R10 is alkyl, halogen, cyano, hydroxy, amino, mercapto, formyl, carboxy, carbamoyl, alkoxy, alkanoyl, alkylthio, alkylamino, phosphate, aminoalkyl, (alkyl)2amino, alkylsulfinyl, alkylsulfonyl, arylsulfonyl, carbocyclyl, aryl, or heterocyclyl, wherein R10 is optionally substituted with one or more, the same or different, R11;

R11 is alkyl, halogen, cyano, hydroxy, amino, mercapto, formyl, carboxy, carbamoyl, alkoxy, alkanoyl, alkylthio, alkylamino, aminoalkyl, (alkyl)2amino, phosphate, alkylsulfinyl, alkylsulfonyl, arylsulfonyl, carbocyclyl, aryl, or heterocyclyl, wherein R11 is optionally substituted with one or more, the same or different, R12; and

R12 is halogen, nitro, cyano, hydroxy, trifluoromethoxy, trifluoromethyl, amino, formyl, carboxy, carbamoyl, mercapto, sulfamoyl, methyl, ethyl, methoxy, ethoxy, acetyl, acetoxy, 2-methoxyethoxy, 2-hydroxyethoxy, methylamino, ethylamino, dimethylamino, diethylamino, N-methyl-N-ethylamino, acetylamino, N-methylcarbamoyl, N-ethylcarbamoyl, N,N-dimethylcarbamoyl, N,N-diethylcarbamoyl, N-methyl-N-ethylcarbamoyl, methylthio, ethylthio, methylsulfinyl, ethylsulfinyl, mesyl, ethylsulfonyl, methoxycarbonyl, ethoxycarbonyl, N-methylsulfamoyl, N-ethylsulfamoyl, N,N-dimethylsulfamoyl, N,N-diethylsulfamoyl, N-methyl-N-ethylsulfamoyl, carbocyclyl, aryl, or heterocyclyl.

5. The method of claim 4 wherein R1 is alkyl substituted with hydroxy.

6. The method of claim 4 wherein R3 is hydroxy.

7. The method of claim 4 wherein R4 is hydroxy.

8. The method of claim 1 wherein the subject is diagnosed with non-small cell lung cancer.

9. The method of claim 1, wherein the inhibitor of Mcl-1 and Akt binding is administered in combination with an additional chemotherapy agent.

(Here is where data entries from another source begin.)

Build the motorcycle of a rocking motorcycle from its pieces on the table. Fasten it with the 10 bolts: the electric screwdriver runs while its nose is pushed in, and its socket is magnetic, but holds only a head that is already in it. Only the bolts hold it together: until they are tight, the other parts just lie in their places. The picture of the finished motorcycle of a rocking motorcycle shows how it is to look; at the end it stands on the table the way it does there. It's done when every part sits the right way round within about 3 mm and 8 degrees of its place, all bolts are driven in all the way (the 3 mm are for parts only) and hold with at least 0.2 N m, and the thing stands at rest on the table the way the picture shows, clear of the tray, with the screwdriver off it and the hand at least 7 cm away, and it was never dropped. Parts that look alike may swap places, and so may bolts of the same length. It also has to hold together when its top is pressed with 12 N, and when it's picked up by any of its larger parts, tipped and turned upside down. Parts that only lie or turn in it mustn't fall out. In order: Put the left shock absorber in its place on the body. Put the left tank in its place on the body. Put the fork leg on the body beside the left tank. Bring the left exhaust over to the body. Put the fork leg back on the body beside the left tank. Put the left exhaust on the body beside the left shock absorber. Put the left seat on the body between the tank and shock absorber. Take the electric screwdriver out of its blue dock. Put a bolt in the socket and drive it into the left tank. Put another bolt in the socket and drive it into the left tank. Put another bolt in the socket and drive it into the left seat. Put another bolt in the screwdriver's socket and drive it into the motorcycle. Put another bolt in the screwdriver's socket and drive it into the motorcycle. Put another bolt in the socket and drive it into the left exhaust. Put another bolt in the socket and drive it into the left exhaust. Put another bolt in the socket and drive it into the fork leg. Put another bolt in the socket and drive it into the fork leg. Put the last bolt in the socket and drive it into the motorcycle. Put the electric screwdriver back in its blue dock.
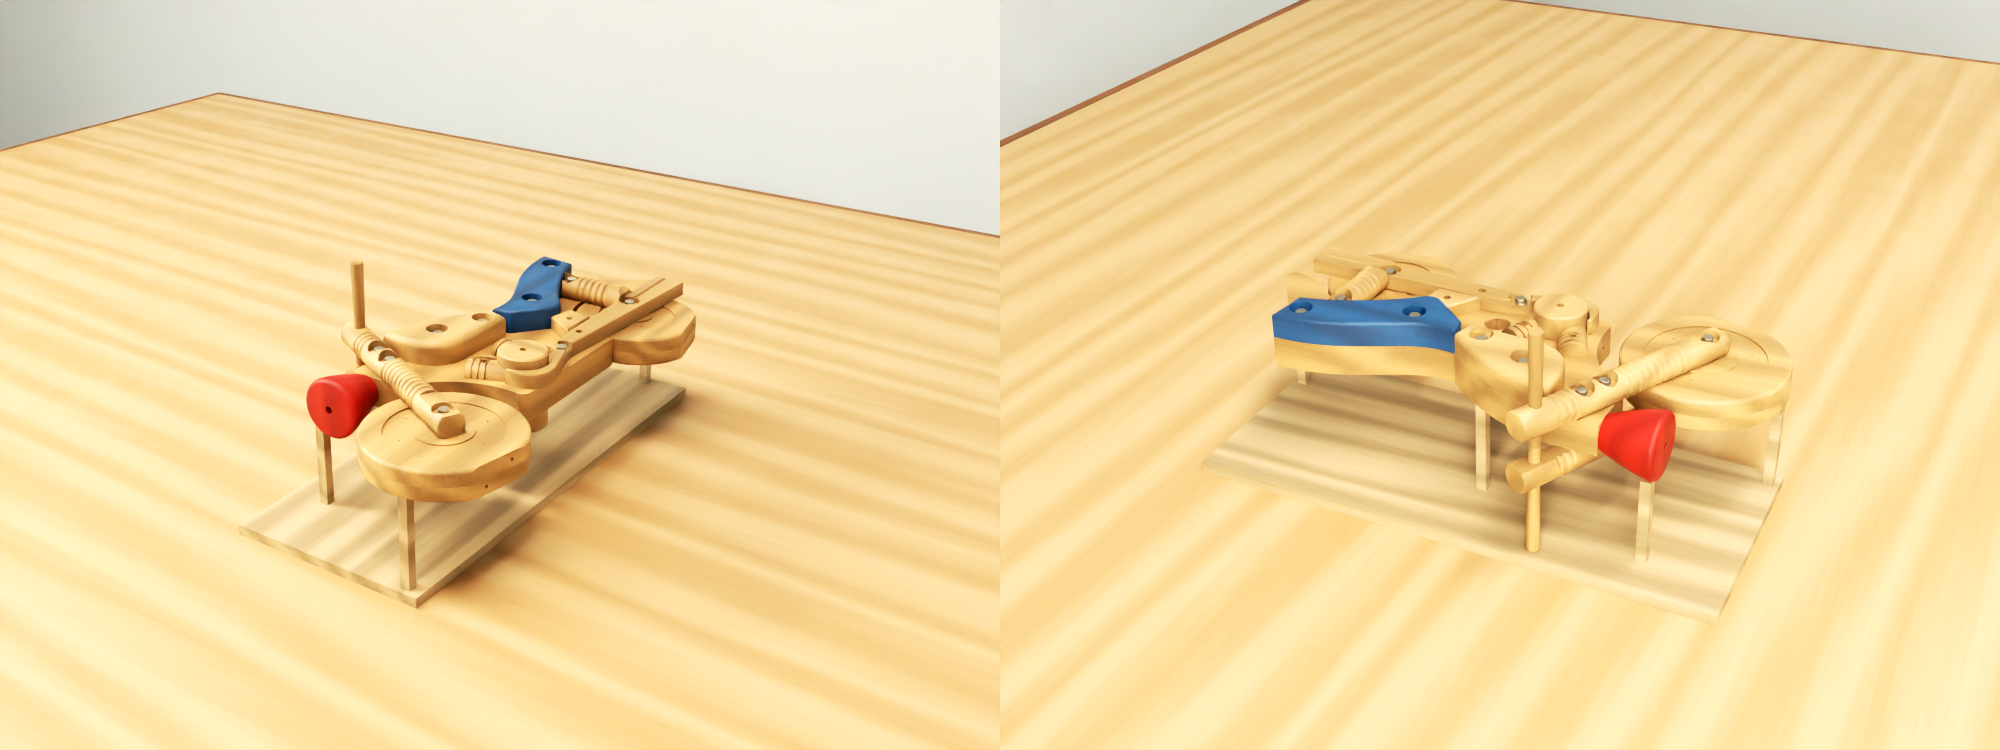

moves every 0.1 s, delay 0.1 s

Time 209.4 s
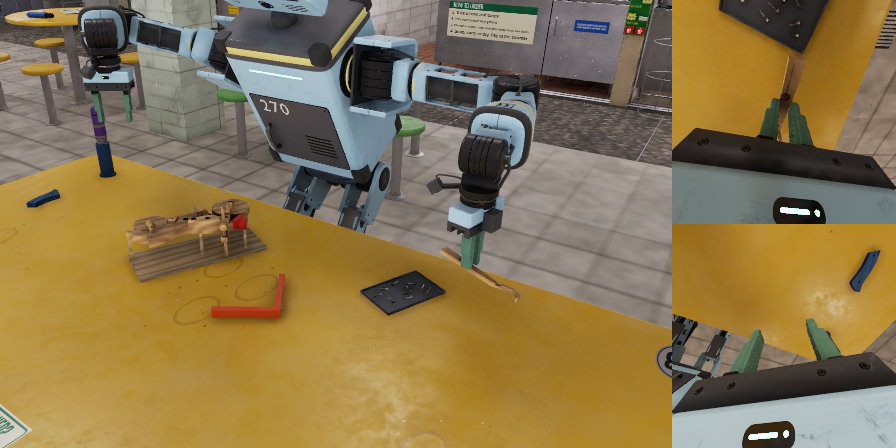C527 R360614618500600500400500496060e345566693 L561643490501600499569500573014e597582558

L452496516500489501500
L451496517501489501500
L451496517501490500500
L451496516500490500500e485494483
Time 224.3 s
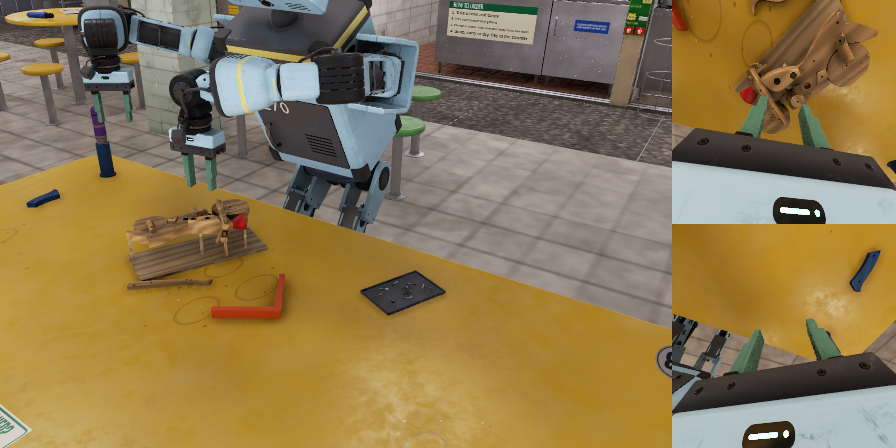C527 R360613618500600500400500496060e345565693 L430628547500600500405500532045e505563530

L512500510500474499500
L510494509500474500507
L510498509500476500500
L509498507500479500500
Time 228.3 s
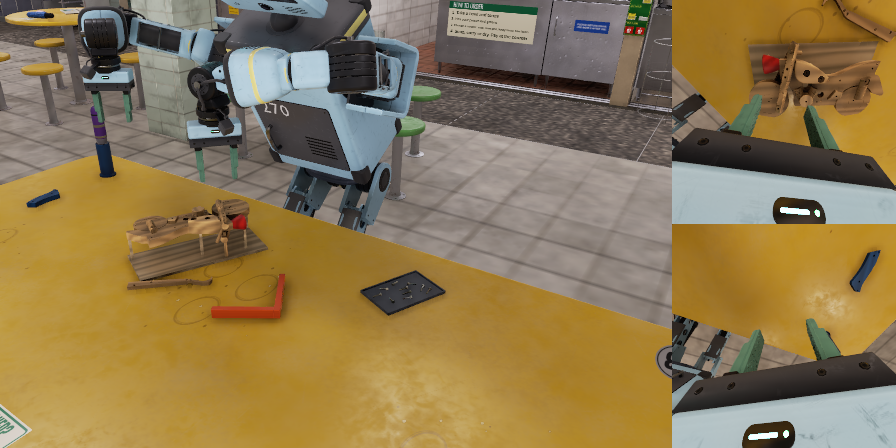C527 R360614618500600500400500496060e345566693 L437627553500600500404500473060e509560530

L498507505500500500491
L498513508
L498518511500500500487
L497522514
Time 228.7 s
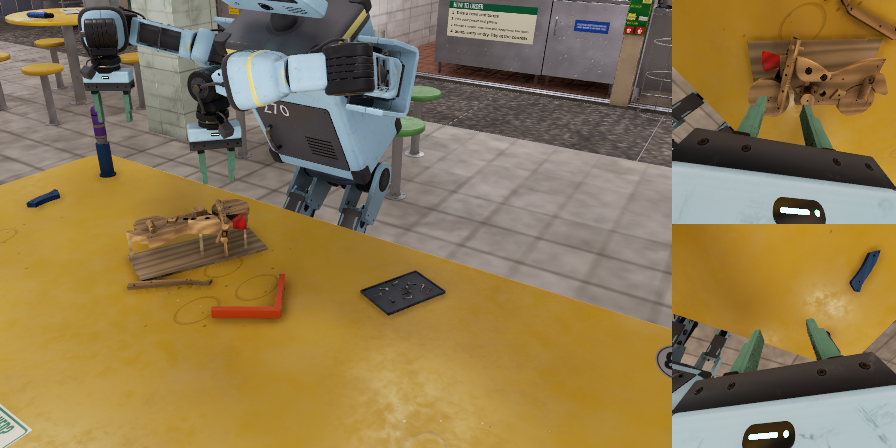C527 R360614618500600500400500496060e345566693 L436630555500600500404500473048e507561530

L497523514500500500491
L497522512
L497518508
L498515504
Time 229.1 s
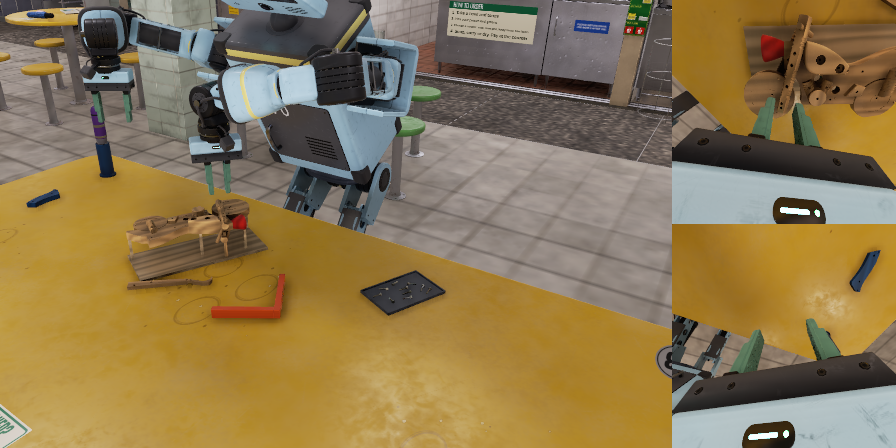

10. A pharmaceutical composition comprising an inhibitor of Mcl-1 and Akt binding disclosed herein or pharmaceutically acceptable salt thereof and a pharmaceutically acceptable excipient.

11. The pharmaceutical composition of claim 10 in the form of a pill, capsule, or table.

12. The pharmaceutical composition of claim 10 in the form of an aqueous isotonic or non-isotonic pH buffered solution.

13. The pharmaceutical composition of claim 10, wherein the pharmaceutically acceptable excipient is selected from a saccharide, disaccharide, sucrose, lactose, glucose, mannitol, sorbitol, polysaccharides, starch, cellulose, microcrystalline cellulose, cellulose ether, hydroxypropyl cellulose (HPC), xylitol, maltitol, gelatin, polyvinylpyrrolidone (PVP), polyethylene glycol (PEG), hydroxypropyl methylcellulose (HPMC), crosslinked sodium carboxymethyl cellulose, dibasic calcium phosphate, calcium carbonate, stearic acid, magnesium stearate, talc, magnesium carbonate, silica, vitamin A, vitamin E, vitamin C, retinyl palmitate, selenium, cysteine, methionine, citric acid, and sodium citrate, methyl paraben, propyl paraben, and combinations thereof.